Mandel traces in fine detail Arbour’s and Del Ponte’s (and before them Richard Goldstone’s) stream of actions and public relations announcements closely geared to precise NATO needs of the moment—indicting some Serbs to remove them from participation in political negotiations, but most often doing it to demonize target leaders and put some planned NATO act of violence in a more positive light. Mandel’s analysis of  Del Ponte’s rationale for not investigating  NATO’s acts, including the openly expressed belief that NATO officials only tell the truth—“I accept the assurances given by NATO leaders…”--that their press releases are reliable evidence, and that all of their killings of civilians and destruction of civilian sites  were “genuine mistakes,” is devastating and amusing. For anybody reading this account with a half-open mind it will be very clear that the Tribunal was (and remains) a political and  public relations arm of NATO, providing NATO with a convenient  judicial façade.

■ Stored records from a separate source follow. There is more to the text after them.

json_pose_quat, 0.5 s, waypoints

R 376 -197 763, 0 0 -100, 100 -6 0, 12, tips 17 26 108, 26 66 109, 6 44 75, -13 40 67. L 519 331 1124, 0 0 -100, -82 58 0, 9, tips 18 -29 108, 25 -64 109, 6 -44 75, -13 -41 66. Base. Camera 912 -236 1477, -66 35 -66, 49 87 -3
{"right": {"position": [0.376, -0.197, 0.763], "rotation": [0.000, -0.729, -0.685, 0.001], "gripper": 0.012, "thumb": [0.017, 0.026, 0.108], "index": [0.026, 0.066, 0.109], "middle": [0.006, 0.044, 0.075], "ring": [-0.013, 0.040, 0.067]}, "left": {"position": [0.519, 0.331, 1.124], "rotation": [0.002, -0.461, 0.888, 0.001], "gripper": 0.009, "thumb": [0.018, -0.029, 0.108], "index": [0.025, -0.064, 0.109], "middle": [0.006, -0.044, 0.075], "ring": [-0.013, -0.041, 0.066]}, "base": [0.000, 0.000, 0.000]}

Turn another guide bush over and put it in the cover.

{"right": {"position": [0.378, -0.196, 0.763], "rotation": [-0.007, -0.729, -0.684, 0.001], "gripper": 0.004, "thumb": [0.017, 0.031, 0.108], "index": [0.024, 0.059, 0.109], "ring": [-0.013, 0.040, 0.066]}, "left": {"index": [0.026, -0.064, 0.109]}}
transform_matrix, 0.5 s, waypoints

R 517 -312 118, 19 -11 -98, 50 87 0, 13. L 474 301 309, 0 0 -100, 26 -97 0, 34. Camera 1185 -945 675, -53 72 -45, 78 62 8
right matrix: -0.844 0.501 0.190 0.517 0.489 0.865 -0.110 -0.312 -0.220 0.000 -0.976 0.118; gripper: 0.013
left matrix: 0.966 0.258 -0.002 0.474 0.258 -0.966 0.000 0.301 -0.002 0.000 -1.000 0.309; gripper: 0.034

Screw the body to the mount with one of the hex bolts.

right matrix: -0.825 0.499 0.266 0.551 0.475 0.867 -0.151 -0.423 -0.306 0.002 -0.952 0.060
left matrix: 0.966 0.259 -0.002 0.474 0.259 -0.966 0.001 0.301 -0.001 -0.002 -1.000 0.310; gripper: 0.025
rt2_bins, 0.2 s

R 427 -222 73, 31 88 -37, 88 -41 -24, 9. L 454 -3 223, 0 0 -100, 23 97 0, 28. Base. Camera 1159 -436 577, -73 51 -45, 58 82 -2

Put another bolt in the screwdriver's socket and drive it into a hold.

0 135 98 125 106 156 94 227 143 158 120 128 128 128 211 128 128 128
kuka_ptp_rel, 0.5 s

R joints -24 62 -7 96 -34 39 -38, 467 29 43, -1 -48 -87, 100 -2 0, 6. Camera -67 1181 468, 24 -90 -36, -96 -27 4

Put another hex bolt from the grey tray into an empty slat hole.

An important theme of  Mandel’s account of the work of the Tribunal is that, as an institution serving NATO aims, the Tribunal was an integral part of a war machine, “an instrument for the legitimation of war and the undermining of peace.” Mandel shows that the Tribunal was established and began operations in the same 1992-1993 time frame as the Clinton administration’s subversion of a series of efforts to settle the Bosnian conflict by negotiations, and he makes an excellent case that it was created in “an obvious attempt to derail the peace process.” Just prior to the Tribunal’s formation State Department official Lawrence Eagleberger publicly named the major Serb leaders as candidates for a war crimes trial, and suggested that bringing them to justice must be a high NATO priority.  A regular theme of NATO and Tribunal officials was that we must not sacrifice “justice” in the interest of  some political settlement.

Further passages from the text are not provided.